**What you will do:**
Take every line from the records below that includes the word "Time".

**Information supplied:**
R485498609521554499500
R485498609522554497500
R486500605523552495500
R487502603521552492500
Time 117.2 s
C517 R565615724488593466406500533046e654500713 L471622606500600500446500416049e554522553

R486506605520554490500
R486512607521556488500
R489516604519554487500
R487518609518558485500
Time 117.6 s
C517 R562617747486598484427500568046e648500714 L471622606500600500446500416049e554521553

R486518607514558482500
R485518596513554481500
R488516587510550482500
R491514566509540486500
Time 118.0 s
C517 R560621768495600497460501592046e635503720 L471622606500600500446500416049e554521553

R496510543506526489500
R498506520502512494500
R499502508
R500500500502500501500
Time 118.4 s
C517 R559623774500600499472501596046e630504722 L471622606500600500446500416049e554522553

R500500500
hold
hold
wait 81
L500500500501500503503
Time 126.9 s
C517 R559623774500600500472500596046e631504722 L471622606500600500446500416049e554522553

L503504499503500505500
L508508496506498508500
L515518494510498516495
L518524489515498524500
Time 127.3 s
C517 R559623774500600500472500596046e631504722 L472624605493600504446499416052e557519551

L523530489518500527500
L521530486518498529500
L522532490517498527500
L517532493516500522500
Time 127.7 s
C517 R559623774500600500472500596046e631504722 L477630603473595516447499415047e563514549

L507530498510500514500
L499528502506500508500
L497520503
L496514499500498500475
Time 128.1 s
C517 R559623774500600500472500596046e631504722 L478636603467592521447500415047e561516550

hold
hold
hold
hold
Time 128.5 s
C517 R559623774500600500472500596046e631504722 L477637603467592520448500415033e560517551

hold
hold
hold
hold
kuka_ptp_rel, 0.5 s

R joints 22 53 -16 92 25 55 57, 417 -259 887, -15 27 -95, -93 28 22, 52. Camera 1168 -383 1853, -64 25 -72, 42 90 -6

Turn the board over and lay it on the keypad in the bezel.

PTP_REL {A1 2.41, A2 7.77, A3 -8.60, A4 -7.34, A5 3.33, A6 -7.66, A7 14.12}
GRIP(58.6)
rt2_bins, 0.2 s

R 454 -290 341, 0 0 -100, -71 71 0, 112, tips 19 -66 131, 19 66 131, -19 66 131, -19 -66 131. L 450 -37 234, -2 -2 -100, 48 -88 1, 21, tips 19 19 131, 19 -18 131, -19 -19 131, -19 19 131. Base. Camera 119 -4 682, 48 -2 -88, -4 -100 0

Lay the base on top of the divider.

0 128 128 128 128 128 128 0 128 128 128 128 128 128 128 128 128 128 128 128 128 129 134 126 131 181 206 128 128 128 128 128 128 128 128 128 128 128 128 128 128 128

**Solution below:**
Time 117.2 s
Time 117.6 s
Time 118.0 s
Time 118.4 s
Time 126.9 s
Time 127.3 s
Time 127.7 s
Time 128.1 s
Time 128.5 s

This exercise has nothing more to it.